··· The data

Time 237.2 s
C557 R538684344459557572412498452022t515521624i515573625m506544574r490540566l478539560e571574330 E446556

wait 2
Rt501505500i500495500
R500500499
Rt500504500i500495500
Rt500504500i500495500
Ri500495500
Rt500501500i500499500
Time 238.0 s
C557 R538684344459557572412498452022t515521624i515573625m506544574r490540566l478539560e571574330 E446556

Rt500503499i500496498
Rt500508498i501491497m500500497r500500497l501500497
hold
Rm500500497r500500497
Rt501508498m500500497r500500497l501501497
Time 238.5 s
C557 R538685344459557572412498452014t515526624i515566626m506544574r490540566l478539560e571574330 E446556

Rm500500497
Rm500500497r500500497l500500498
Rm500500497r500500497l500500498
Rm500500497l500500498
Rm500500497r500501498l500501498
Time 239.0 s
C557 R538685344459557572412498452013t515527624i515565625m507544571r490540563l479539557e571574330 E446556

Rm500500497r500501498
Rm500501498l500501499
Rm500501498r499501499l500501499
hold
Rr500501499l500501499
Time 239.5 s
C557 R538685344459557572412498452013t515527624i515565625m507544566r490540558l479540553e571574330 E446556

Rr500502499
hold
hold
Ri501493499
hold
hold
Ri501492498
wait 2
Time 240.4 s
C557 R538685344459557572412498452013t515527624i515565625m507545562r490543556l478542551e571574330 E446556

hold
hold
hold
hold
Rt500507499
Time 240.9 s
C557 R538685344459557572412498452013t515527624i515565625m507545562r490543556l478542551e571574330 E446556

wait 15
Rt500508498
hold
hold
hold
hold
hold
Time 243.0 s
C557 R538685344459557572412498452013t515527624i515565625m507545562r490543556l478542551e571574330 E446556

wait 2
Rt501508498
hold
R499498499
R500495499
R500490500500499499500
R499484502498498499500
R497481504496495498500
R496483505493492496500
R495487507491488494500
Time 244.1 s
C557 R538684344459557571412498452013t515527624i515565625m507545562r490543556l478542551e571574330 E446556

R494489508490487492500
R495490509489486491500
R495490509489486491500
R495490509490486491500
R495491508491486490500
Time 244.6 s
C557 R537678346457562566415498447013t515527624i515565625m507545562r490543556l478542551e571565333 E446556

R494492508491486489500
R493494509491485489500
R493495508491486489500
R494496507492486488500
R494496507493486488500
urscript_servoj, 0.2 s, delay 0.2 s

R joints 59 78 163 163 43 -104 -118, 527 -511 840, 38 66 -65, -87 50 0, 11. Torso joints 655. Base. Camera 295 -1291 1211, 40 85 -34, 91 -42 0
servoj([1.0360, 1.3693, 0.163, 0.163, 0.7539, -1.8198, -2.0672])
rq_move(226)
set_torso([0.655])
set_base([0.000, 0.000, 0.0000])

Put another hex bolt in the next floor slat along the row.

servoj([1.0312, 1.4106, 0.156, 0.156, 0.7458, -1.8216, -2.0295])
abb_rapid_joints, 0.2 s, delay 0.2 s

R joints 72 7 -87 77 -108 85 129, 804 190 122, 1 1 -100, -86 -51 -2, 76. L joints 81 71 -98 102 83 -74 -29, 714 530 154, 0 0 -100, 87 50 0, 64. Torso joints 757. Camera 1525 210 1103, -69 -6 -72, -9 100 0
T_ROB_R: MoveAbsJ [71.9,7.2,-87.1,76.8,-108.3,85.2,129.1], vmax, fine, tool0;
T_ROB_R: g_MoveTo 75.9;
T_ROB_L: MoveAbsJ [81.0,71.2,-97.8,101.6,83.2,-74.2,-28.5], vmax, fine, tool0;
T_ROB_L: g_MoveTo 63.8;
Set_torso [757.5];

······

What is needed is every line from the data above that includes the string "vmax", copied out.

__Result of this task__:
T_ROB_R: MoveAbsJ [71.9,7.2,-87.1,76.8,-108.3,85.2,129.1], vmax, fine, tool0;
T_ROB_L: MoveAbsJ [81.0,71.2,-97.8,101.6,83.2,-74.2,-28.5], vmax, fine, tool0;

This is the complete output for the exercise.